Typically, these laboratory specimens are left outside a doctor’s office in a plain steel box for a laboratory driver to pick up from the doctor’s office and deliver to the laboratory for analysis. These boxes may be floor-mounted, wall-mounted or door- hanging in design.

The importance of maintaining an acceptable temperature range for these samples while in the drop/lock box is critical to the efficacy of the laboratory analysis to be performed. Often, to maintain specimen integrity passively, these boxes will be constructed with an EPS foam lining. However, under extreme heat and cold conditions, active temperature control may be called for; cooling when the interior temperature exceeds a given threshold or heating when the interior temperature falls below a given threshold. For cooling, this may involve an electric fan. For heating, this may require a heating coil. In either case, a thermostat may be required to control either the electric fan or the heating coil (collectively, the“Electric Components”). This innovation addresses the limitations of the current methods of powering the Electric Components in a Temperature Controlled Medical Laboratory Specimen Drop/Lock Box without batteries or outdoor AC wiring.

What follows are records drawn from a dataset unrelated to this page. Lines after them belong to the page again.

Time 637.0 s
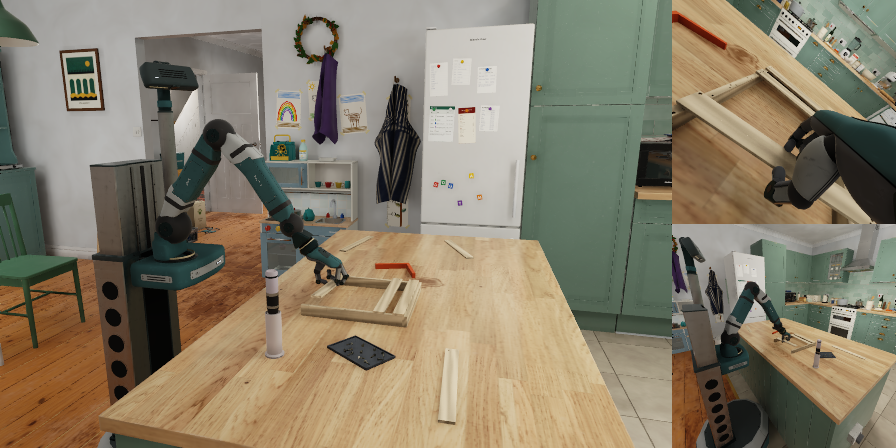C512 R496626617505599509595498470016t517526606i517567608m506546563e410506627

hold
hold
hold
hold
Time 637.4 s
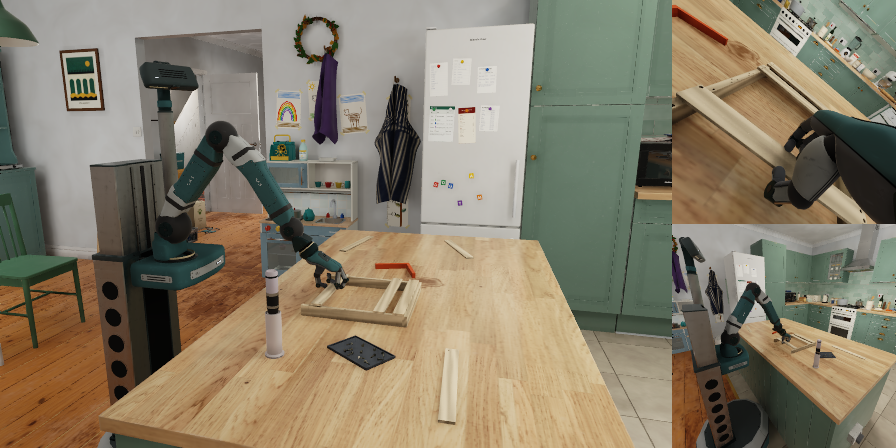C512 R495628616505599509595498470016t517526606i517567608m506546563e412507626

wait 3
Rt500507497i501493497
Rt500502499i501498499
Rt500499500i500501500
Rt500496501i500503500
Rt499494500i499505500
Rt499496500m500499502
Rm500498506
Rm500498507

In the same way that the Lighted Window Wreaths uses Wireless Power Transfer (WPT) technology to provide energy from the interior side of a window to a Light Strand of Light Emitting Diodes (“LEDs”) ornamenting a wreath hung on the exterior side of a window, the Window Induction Powered Temperature Controlled Medical Laboratory Specimen Drop/Lock Box can be the power sink in a Wireless Power Transfer (WPT) system to provide energy from the interior side of a window to the Electric Components of a Medical Laboratory Specimen Drop/Lock Box on the exterior of the building.

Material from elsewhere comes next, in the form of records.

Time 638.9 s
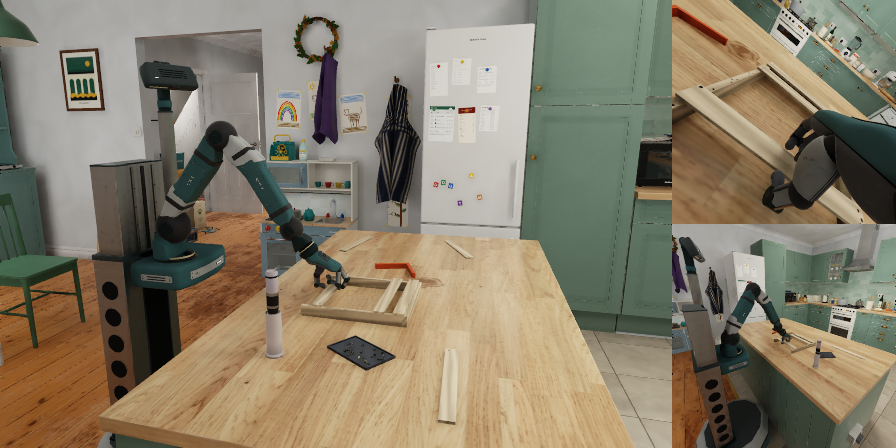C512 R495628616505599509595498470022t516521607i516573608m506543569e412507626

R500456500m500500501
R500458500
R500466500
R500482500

Fig. 6 details inductive power transmitter 60. Note that the receiver may include the same components (with a receiver rather than a transmitter), or not. Power is supplied or provided to the power cord. Transformer 63 may be included if the power needs to be changed, either from/to AC or DC, or up/down in voltage. Trim pot 69, proximity sensor 66, wireless

communications module 67, user interface 64, contact switch 65, and magnet 68 can be included as desired or needed and as described elsewhere herein. Controller 62 can control any necessary aspects of the system.

A number of implementations have been described. Nevertheless, it will be understood that additional modifications may be made without departing from the scope of the inventive concepts described herein, and, accordingly, other embodiments are within the scope of the following claims.